Upon bolting the GTR1 and GTR2 transporters mediate transport of glucosinolates to the inflorescence rather than roots

Abstract

We recently described the glucosinolate transporters GTR1 and GTR2 as actively contributing to the establishment of tissue-specific distribution of the defense compounds glucosinolates in vegetative Arabidopsis plants. Upon bolting and thereby development of the inflorescence and initiation of seed setting, the spatial distribution of glucosinolates does undergo major changes. Here we investigate the role of GTR1 and GTR2 in establishment of glucosinolate source-sink relationships in bolting plants. By in vivo feeding the exogenous p-hydroxybenzylglucosinolate to a rosette leaf or the roots of wildtype and a gtr1 gtr2 mutant, we show that this glucosinolate can specifically translocate from the rosette and the roots to the inflorescence in a GTR1- and GTR2-dependent manner. This marks that, upon bolting, the inflorescence rather than the roots constitute the strongest sink for leaf glucosinolates compared with plants in vegetative state.
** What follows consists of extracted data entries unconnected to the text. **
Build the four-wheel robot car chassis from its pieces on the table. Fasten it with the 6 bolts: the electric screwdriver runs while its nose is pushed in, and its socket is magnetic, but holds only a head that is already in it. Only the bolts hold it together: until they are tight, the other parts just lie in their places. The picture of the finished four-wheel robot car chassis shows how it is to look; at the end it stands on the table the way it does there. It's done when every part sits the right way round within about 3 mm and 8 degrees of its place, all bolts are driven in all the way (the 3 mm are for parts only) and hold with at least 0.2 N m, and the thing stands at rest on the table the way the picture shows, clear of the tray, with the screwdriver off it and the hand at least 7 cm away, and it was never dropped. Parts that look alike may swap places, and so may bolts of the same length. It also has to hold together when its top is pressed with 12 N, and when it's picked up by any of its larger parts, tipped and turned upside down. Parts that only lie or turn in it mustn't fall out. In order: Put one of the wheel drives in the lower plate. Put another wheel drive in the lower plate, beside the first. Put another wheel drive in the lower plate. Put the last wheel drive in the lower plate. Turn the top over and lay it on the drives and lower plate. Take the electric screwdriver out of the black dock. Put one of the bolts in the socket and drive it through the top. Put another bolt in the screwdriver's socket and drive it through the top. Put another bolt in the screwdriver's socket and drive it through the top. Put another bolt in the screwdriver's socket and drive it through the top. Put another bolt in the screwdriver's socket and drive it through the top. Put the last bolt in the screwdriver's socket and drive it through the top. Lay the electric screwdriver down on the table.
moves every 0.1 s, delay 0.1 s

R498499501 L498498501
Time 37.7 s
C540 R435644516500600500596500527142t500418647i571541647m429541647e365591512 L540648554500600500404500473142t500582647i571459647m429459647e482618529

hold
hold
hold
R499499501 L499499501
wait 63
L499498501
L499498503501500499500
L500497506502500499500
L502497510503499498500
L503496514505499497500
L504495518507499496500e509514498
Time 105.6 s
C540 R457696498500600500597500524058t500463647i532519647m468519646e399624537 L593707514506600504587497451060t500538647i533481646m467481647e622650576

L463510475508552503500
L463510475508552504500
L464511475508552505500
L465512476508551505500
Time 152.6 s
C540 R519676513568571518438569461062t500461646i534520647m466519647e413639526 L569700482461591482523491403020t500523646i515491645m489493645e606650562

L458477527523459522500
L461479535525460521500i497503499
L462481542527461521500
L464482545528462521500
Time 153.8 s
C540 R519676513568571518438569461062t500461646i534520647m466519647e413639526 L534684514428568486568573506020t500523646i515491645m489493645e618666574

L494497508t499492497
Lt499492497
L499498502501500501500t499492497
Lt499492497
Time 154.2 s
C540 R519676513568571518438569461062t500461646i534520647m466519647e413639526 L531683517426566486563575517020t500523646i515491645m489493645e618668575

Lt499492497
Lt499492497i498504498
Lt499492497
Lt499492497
Keywords: Arabidopsis; chemical defense distribution; feeding; glucosinolate; roots; specialized/secondary metabolites; transport.

Figure 1. Distribution of leaf- and root-fed p-hydroxybenzylglucosinolate. Hydroponically grown 5-week-old wildtype (Col-0) and gtr1gtr2 plants were fed with the exogenous p-hydroxybenzylglucosinolate (pOHB) for a total timespan of 72 h. The content of pOHB was analyzed in the separate tissues by HPLC and normalized to the total content of the plant. (A) Infiltration of pOHB to a rosette leaf. (B) Feeding of pOHB to roots by addition of pOHB to the growth media. Total amount of recovered pOHB can be found in Table 1. HAF; hours after feeding, nd; none detected. Solid bars represent wild-type plants and open bars represent the gtr1gtr2 mutant. * P < 0.01 (Student t-test vs corresponding tissue at 48 h. Bars are average, ± SD, n = 10).